で、実際面白かったのですが、このネタは上でも危惧した「水田嫌な人ネタ」なのです。とても上手くてとても面白いのですが、嫌なやつに素直に笑えない部分もありました。とはいえ、二人のセリフ回し・間・演技は申し分なし。上手い!


さあどうなる。個人的には和牛かなと思いましたが…
とろサーモン!!
びっくり!テレビ見ながら声出たわ。


いやー、そうか。今回は最終決戦に進めなかったコンビも含めてみなハイレベルだったので、どこが優勝しても文句ないです。とろサーモンは1本目3位からの大逆転といわれていますが、優勝は最終決戦の出来で決めるので、1本目は関係ないのです。1本目は最終決戦のネタ順を決められるアドバンテージがあるだけ。
とろサーモン、おめでとう!
ちなみに各審査員の点数の分布はこの通り↓


今回のネタのタイトルは↓ここの記事から拝借しました。
gendai.ismedia.jp
この記事の熱は大好きですが、「毎回別のネタなのはすごい」は同意しますが「毎回別のネタだからすごい」には同意しません。予選でどんなネタをしたかは決勝大会では関係ない。この場で面白いネタをしたコンビが勝つのだ。

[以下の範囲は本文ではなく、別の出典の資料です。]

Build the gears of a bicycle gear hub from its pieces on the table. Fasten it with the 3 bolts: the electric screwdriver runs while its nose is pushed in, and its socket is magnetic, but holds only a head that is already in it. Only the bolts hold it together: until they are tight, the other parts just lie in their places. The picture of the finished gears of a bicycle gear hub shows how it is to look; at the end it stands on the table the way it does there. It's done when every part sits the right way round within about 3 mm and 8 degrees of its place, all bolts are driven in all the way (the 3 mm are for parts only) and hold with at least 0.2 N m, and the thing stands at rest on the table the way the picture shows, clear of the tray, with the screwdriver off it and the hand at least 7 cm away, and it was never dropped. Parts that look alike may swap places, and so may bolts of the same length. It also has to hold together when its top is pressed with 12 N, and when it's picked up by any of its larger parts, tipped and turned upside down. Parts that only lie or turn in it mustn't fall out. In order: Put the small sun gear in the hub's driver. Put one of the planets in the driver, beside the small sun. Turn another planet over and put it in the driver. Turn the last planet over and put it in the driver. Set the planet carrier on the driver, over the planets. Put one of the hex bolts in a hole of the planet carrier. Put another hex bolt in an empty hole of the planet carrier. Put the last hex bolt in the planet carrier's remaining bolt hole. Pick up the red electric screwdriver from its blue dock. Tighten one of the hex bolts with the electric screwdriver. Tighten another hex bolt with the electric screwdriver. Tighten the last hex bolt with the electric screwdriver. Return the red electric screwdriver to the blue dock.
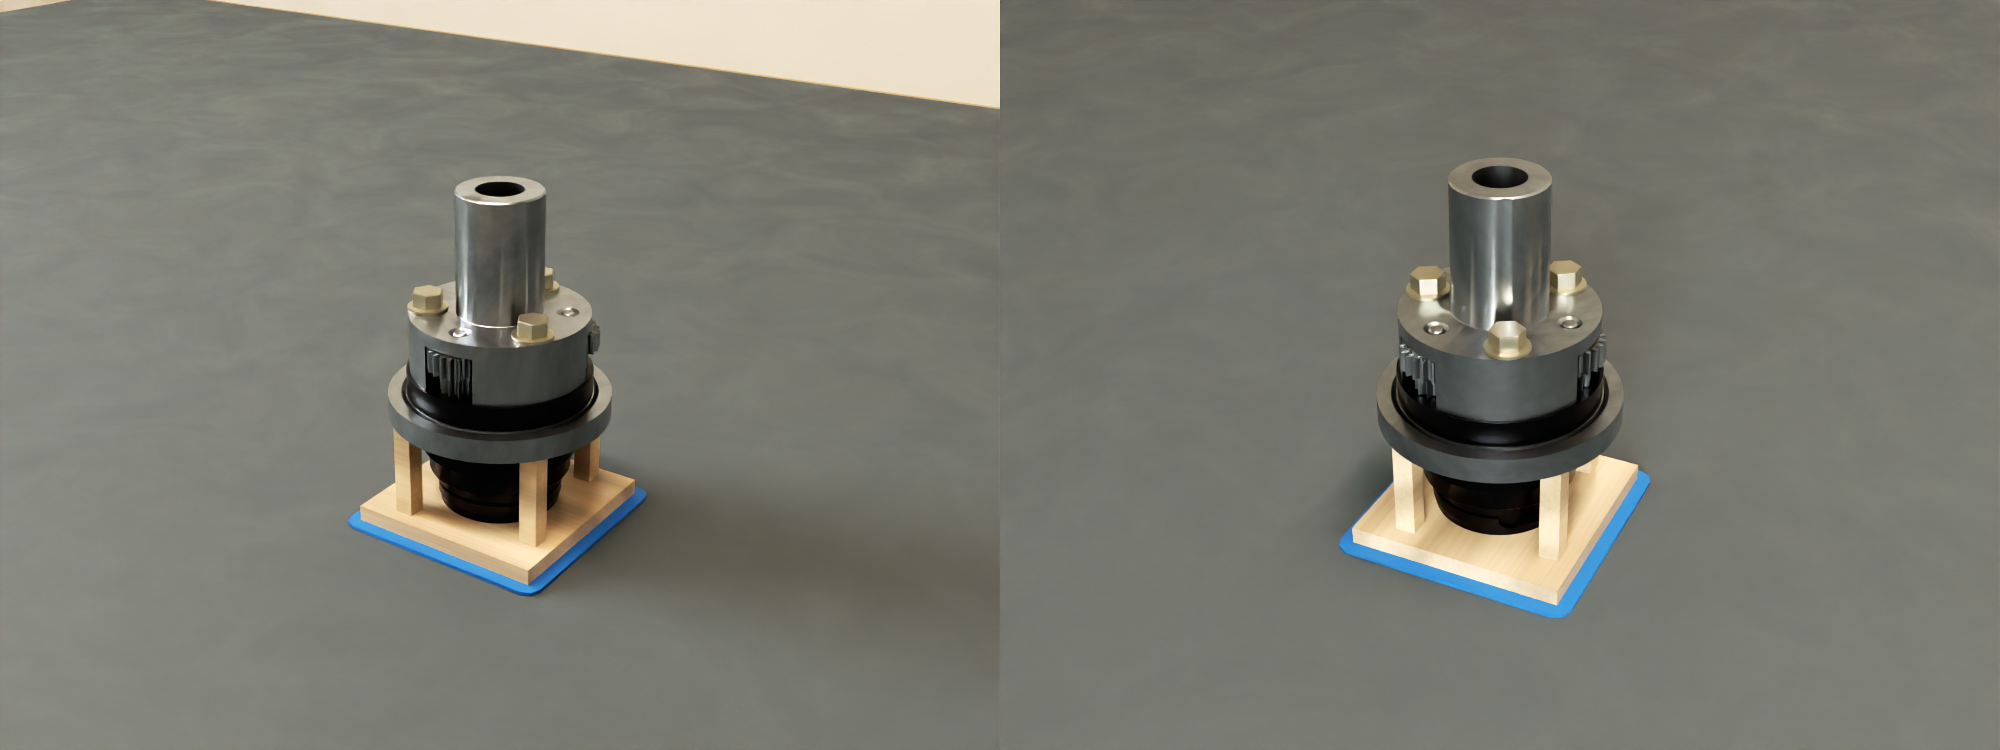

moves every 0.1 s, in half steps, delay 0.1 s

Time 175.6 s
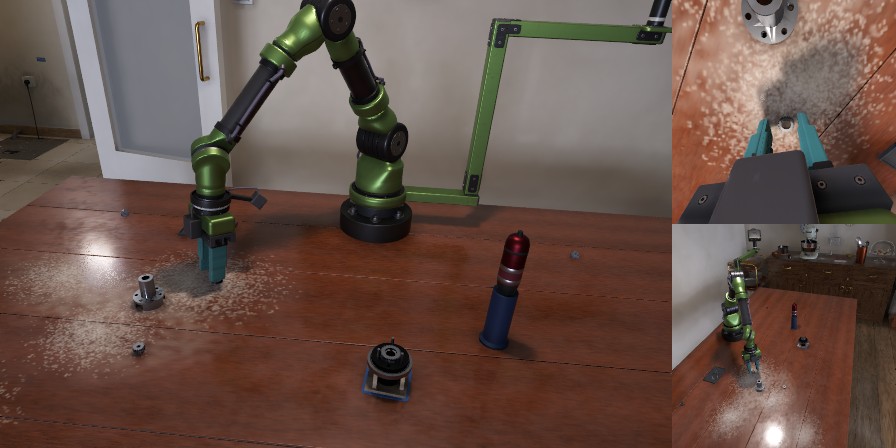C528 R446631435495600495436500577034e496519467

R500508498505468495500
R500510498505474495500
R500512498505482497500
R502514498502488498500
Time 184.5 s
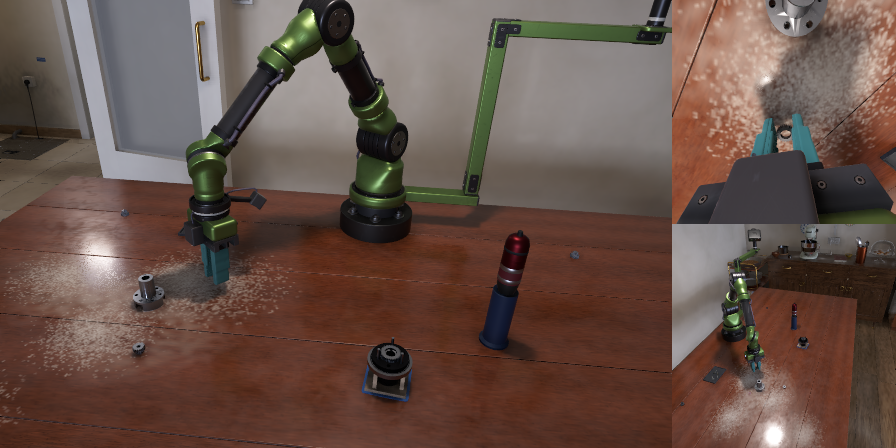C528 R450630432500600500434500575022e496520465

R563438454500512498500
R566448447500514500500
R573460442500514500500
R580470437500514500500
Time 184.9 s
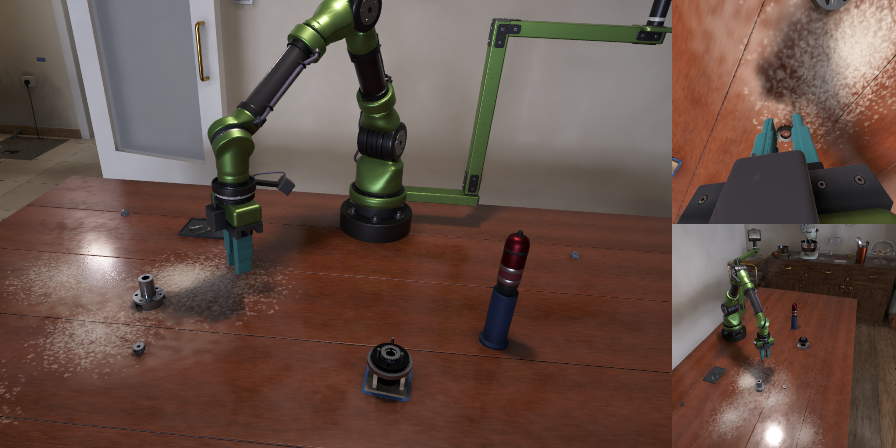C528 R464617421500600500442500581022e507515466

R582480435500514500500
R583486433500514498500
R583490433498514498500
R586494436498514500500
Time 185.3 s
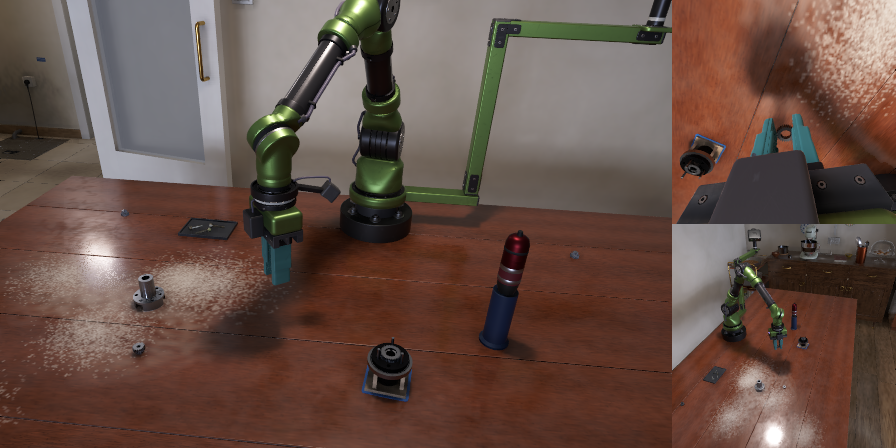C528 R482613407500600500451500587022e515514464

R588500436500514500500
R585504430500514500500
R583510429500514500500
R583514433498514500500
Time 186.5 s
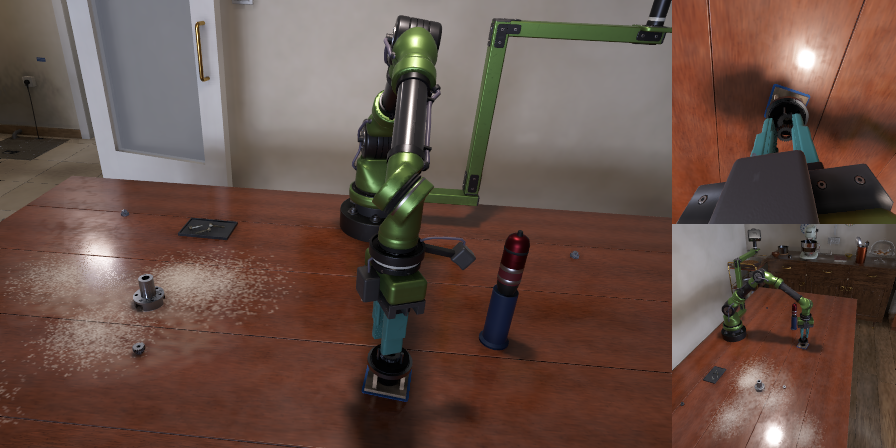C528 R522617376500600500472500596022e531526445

今回はTwitter片手に見ていて、私が「面白い!」「イマイチ」と思ったネタに対して真逆の感想を呟く人がいて、それが面白かったです。なので、今回負けたコンビも、「あなたたちがいちばん面白かった!」と思ってくれている人はたくさんいるので、胸を張ってください。たまたまこの大会のルールでこの審査員だったからこの結果だっただけ。芸人の勝ち負けはここで決まるわけではない。10年後、20年後、30年後、まだまだ芸人人生は続く。

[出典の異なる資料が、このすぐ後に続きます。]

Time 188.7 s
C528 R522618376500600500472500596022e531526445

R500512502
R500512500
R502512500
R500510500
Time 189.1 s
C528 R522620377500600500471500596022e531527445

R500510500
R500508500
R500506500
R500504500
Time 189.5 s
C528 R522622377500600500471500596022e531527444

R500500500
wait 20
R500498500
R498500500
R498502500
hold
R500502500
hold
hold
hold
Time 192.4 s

M-1グランプリは新しいスターを発掘する、と同時になかなか諦めきれない芸人にきっかけを与える、というのが当初の目的だったはず。それが「結成15年」と枠が広がったおかげでこのふたつの目的はぼやけてしまいました。現在の芸能界が40歳でも若手扱いなので全体的なスパンの伸長は仕方ないかもしれませんが、新鮮さや新しい才能よりも上手さの方が勝ってしまうようになり、そこは不満です。
また、審査員も2015のときは過去の優勝者が務めましたが、今回は上沼さん・巨人さん・小朝さん・渡辺リーダーなど、過去に逆戻り。新しい才能を見出すのが古い人たちでいいのか。

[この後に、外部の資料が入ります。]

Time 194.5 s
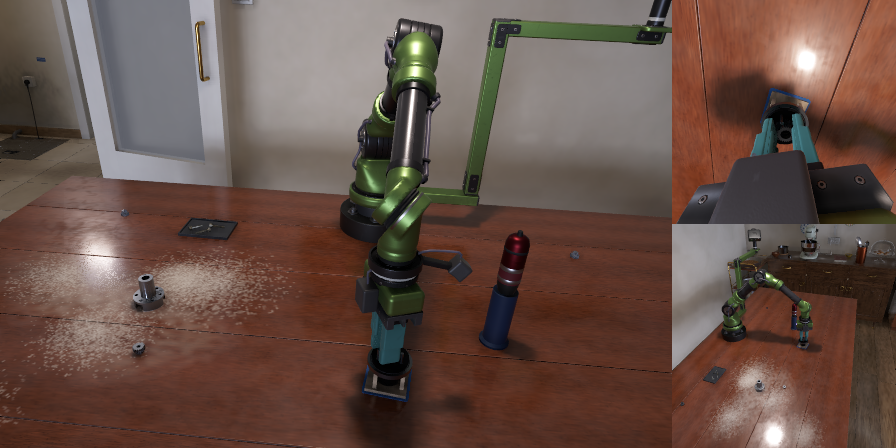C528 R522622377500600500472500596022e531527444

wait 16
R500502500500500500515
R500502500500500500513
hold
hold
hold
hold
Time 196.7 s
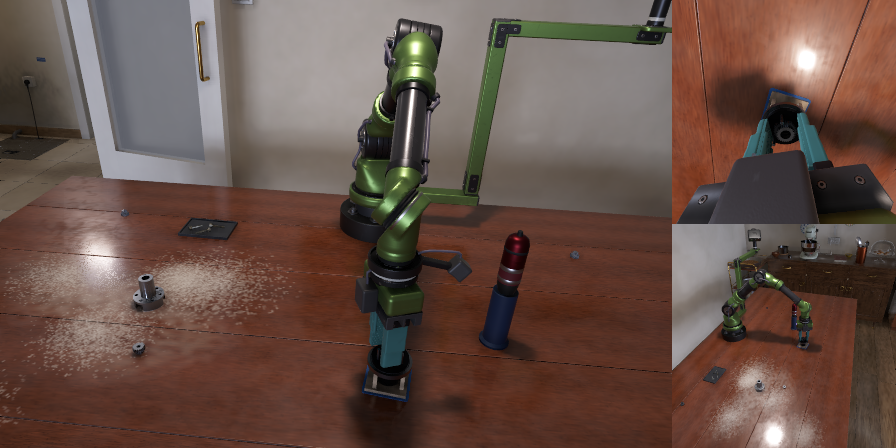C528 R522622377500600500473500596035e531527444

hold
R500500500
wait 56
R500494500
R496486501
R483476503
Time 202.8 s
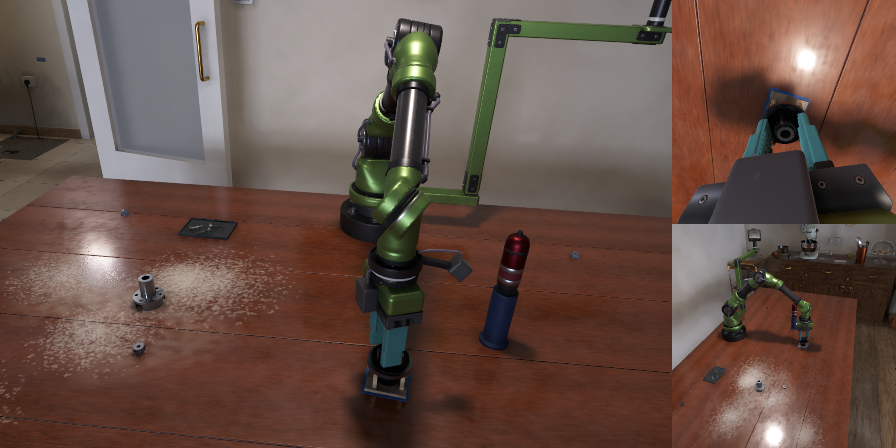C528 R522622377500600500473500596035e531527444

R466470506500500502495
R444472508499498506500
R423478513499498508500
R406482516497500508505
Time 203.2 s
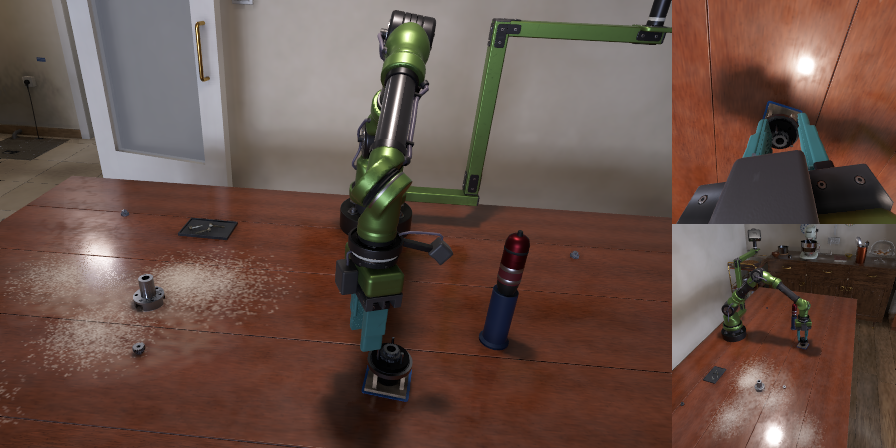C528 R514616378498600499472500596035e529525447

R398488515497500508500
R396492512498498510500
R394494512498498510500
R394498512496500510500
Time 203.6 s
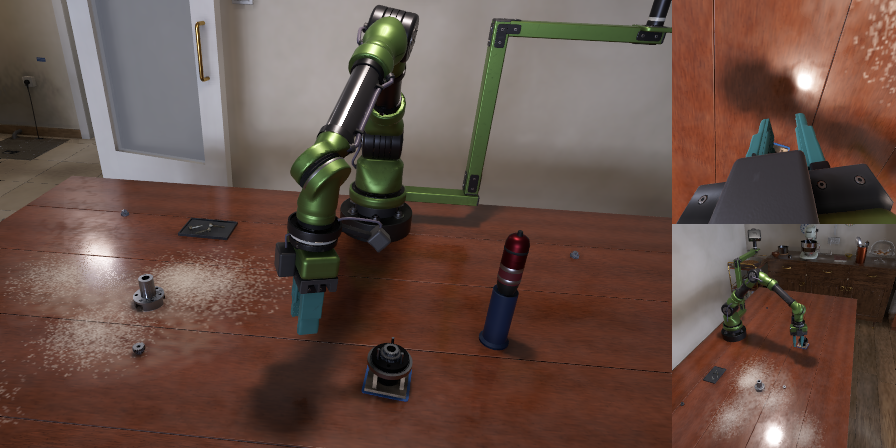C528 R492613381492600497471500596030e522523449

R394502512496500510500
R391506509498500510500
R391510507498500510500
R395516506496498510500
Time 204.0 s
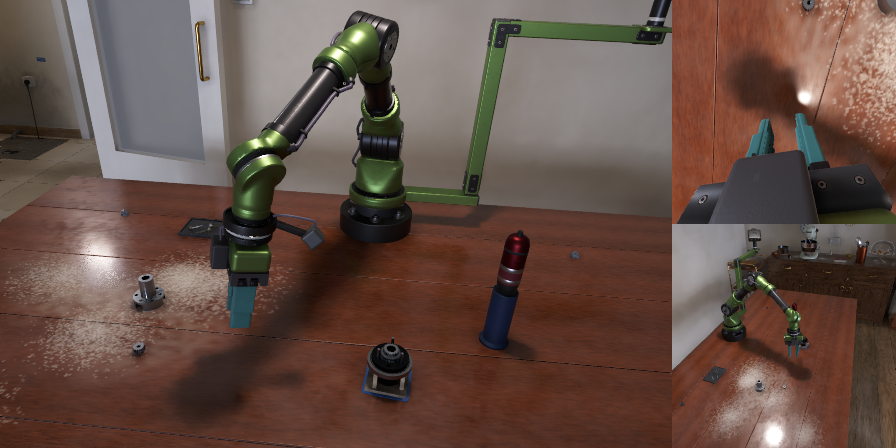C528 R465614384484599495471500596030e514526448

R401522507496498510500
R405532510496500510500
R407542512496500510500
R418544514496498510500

↑これは2015年大会のときのツイートです。私も「そうだ!新時代へ!」と思ったのに、また戻った。
このふたつで、M-1グランプリという日本最高の漫才大会が「上手い漫才師を決める大会」になるのはもったいないです。「新しく、面白い漫才師を決める大会」であってほしいです。


すげー長くなった。5,000字超えたよ。全体感想と個別のネタ感想分ければよかった。